Mais le show n'en reste pas moins intéressant. Au-delà de l'aspect musical, l'aspect visuel se fait très plaisant. Le lightshow est calibré et met en avant Orelsan et sa troupe de musiciens qui, au passage, font preuve de virtuosité et de sensibilité tout le concert durant.
Tout sur scène est millimétré mais on sent toute de même une certaine prise de liberté du rappeur qui construit rapidement une relation presque intimiste avec son public. Il laisse d'ailleurs ce dernier chanter quelques refrains et ne se retient pas de remercier les quelques 40 000 personnes présentes pour ce concert de clôture.
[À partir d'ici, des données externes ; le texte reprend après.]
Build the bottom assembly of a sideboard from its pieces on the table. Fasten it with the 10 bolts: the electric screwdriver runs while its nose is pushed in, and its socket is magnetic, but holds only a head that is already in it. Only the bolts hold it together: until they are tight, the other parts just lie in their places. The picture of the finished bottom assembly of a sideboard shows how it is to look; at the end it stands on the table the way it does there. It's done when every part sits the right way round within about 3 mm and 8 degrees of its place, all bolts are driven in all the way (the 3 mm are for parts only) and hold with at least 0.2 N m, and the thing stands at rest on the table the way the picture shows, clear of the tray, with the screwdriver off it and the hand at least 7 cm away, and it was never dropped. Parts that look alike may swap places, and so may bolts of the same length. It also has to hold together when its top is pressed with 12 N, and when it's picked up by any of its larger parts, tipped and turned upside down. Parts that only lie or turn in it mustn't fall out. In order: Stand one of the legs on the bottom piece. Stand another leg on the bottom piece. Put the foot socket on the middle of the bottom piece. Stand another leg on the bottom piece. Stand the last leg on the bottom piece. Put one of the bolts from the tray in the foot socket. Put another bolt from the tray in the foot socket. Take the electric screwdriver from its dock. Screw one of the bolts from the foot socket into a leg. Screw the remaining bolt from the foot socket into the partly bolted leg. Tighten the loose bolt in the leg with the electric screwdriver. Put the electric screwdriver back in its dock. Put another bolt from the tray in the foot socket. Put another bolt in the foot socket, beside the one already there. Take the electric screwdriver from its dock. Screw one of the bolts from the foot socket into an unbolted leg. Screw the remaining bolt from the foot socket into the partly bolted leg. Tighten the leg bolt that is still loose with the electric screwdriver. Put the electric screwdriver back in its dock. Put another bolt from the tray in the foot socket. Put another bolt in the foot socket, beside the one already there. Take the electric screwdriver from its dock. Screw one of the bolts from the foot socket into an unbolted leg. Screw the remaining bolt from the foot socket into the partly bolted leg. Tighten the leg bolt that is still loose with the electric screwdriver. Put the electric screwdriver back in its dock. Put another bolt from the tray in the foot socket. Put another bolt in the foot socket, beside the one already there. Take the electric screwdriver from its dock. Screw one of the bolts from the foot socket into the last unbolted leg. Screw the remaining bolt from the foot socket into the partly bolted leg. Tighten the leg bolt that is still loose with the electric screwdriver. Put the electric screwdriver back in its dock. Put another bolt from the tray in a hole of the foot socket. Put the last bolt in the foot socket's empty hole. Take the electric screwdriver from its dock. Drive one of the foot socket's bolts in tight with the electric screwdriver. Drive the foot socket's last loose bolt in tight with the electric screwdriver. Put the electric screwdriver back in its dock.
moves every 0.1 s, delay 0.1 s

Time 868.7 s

Les hits s'enchaînent, le temps passe vite, trop vite et déjà, on se retrouve à chanter à nouveau les paroles de “Basique“ qui, comme au début du set, sont projetées sur l'écran de fond dans une police gigantesque. Et encore une fois, le titre dévoile une efficacité incroyable et permet aux festivaliers du Main Square de se lâcher une dernière fois avant de quitter l'enceinte de la citadelle.
Cette édition 2018 du Main Square aura été riche en surprises ainsi qu'en style musicaux. Chacun aura pu se retrouver dans cette affiche très éclectique et fournie en pointures. La diversité du public aura donné à cette édition une ambiance unique, régie le premier jour par les différents matchs de la coupe du monde et les deux derniers jours par l'excitation procurée lors des différents concert, qu'ils relèvent de la tête d'affiche ou non.
On aura vu des fans de Gojira danser sur du Boris Brejcha, des fans de Depeche Mode chanter les paroles de “Basique“ et bien sûr, l'ensemble des festivaliers se rassembler autour de la Main Stage pour chanter les paroles de “Wonderwall“. La question est maintenant de savoir quelles surprises nous réservera l'organisation en ce qui concerne la programmation de l'édition 2019.